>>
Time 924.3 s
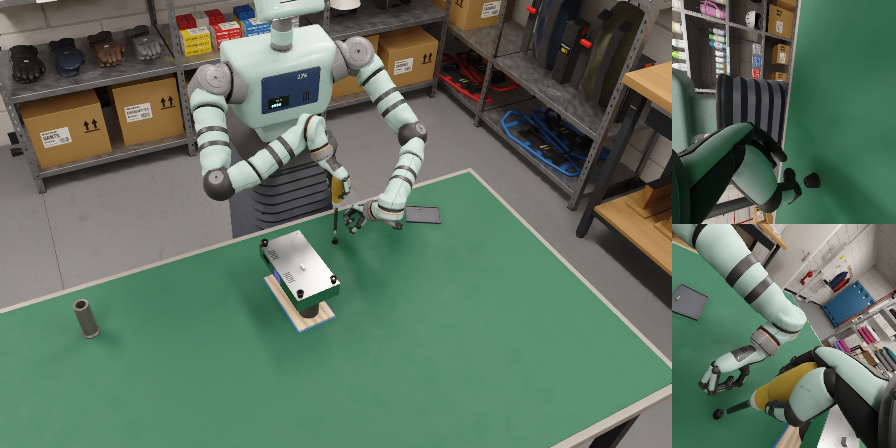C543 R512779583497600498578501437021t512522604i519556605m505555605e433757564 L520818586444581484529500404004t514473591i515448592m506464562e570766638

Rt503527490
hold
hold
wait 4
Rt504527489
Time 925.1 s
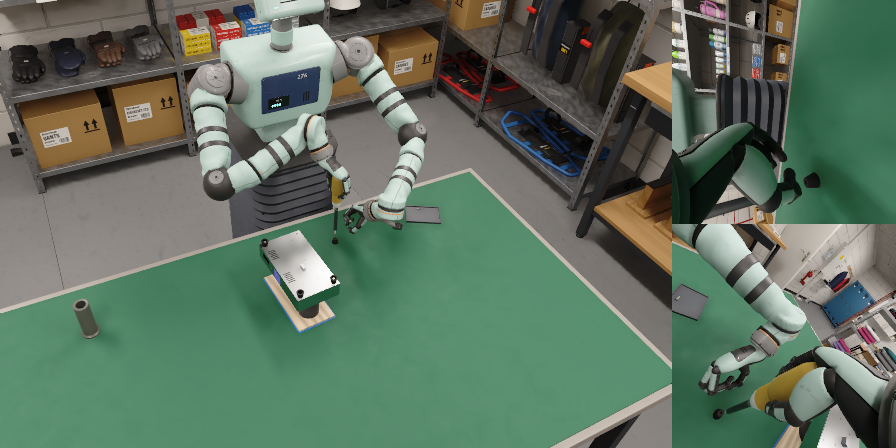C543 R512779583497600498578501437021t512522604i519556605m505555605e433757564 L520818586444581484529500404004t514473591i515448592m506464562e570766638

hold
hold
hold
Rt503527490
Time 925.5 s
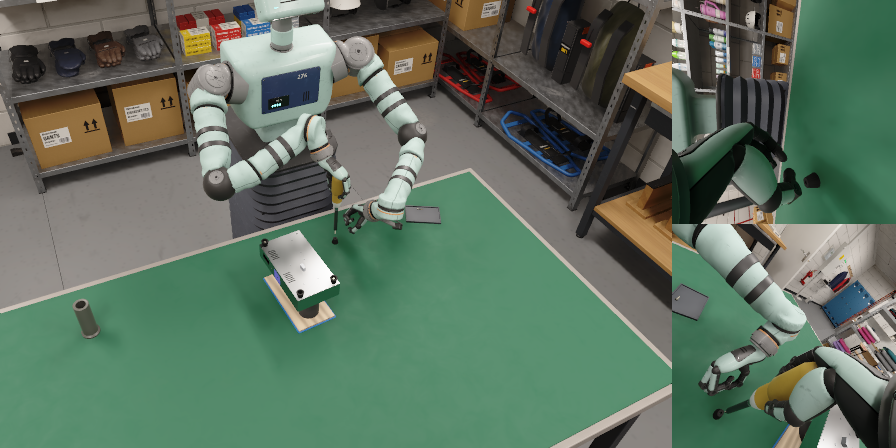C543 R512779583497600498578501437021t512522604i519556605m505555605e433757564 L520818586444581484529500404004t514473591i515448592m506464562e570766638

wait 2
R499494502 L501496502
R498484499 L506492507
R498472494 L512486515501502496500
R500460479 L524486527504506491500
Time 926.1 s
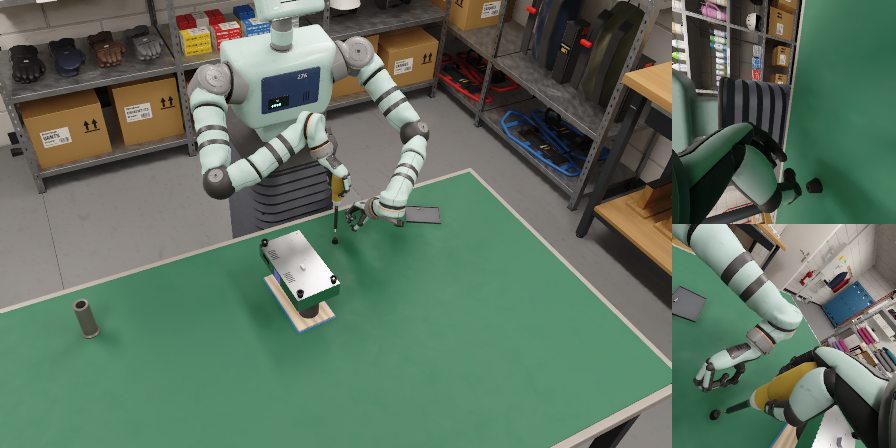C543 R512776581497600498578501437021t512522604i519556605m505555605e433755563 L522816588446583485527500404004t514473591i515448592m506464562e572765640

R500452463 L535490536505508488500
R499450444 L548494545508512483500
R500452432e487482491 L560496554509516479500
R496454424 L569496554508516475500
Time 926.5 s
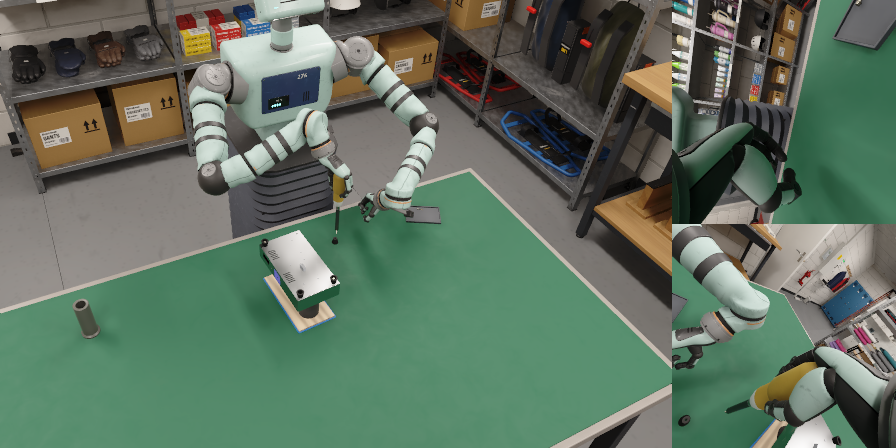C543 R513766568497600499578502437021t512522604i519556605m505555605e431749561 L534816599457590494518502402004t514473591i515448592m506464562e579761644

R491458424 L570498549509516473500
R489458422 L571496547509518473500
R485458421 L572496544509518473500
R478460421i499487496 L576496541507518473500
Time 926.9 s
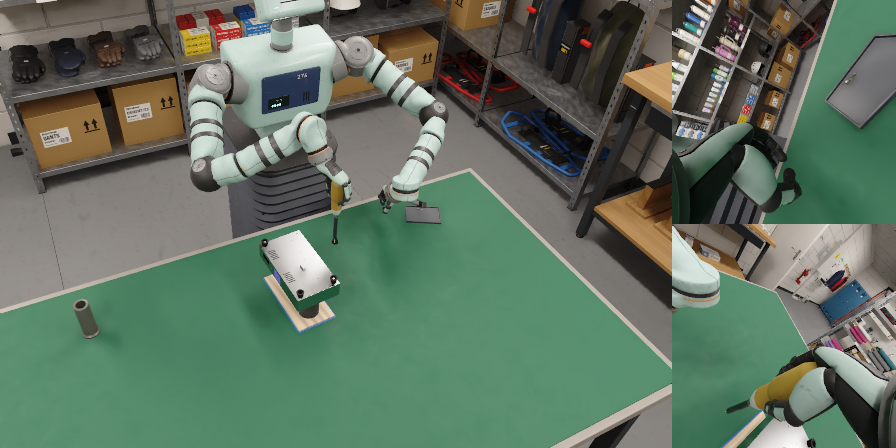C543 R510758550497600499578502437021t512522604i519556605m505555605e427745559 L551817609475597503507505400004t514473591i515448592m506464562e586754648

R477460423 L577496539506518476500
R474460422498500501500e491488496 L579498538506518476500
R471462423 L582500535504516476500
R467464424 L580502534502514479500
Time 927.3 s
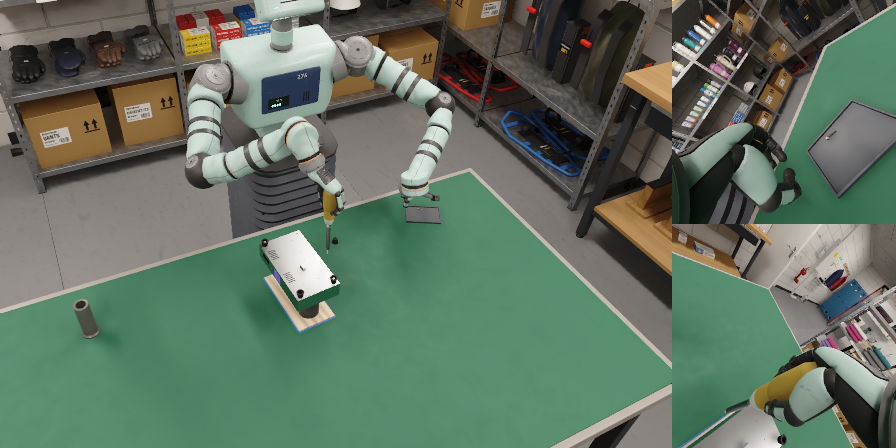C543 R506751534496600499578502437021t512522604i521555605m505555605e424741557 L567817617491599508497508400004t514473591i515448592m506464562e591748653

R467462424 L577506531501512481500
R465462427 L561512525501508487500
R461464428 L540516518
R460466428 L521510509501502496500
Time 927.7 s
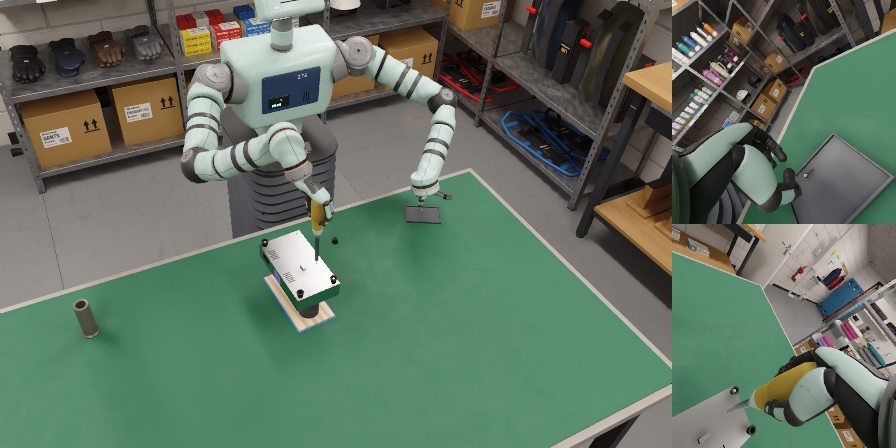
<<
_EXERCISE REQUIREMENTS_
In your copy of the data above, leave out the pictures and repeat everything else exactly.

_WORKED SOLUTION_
Time 924.3 s
C543 R512779583497600498578501437021t512522604i519556605m505555605e433757564 L520818586444581484529500404004t514473591i515448592m506464562e570766638

Rt503527490
hold
hold
wait 4
Rt504527489
Time 925.1 s
C543 R512779583497600498578501437021t512522604i519556605m505555605e433757564 L520818586444581484529500404004t514473591i515448592m506464562e570766638

hold
hold
hold
Rt503527490
Time 925.5 s
C543 R512779583497600498578501437021t512522604i519556605m505555605e433757564 L520818586444581484529500404004t514473591i515448592m506464562e570766638

wait 2
R499494502 L501496502
R498484499 L506492507
R498472494 L512486515501502496500
R500460479 L524486527504506491500
Time 926.1 s
C543 R512776581497600498578501437021t512522604i519556605m505555605e433755563 L522816588446583485527500404004t514473591i515448592m506464562e572765640

R500452463 L535490536505508488500
R499450444 L548494545508512483500
R500452432e487482491 L560496554509516479500
R496454424 L569496554508516475500
Time 926.5 s
C543 R513766568497600499578502437021t512522604i519556605m505555605e431749561 L534816599457590494518502402004t514473591i515448592m506464562e579761644

R491458424 L570498549509516473500
R489458422 L571496547509518473500
R485458421 L572496544509518473500
R478460421i499487496 L576496541507518473500
Time 926.9 s
C543 R510758550497600499578502437021t512522604i519556605m505555605e427745559 L551817609475597503507505400004t514473591i515448592m506464562e586754648

R477460423 L577496539506518476500
R474460422498500501500e491488496 L579498538506518476500
R471462423 L582500535504516476500
R467464424 L580502534502514479500
Time 927.3 s
C543 R506751534496600499578502437021t512522604i521555605m505555605e424741557 L567817617491599508497508400004t514473591i515448592m506464562e591748653

R467462424 L577506531501512481500
R465462427 L561512525501508487500
R461464428 L540516518
R460466428 L521510509501502496500
Time 927.7 s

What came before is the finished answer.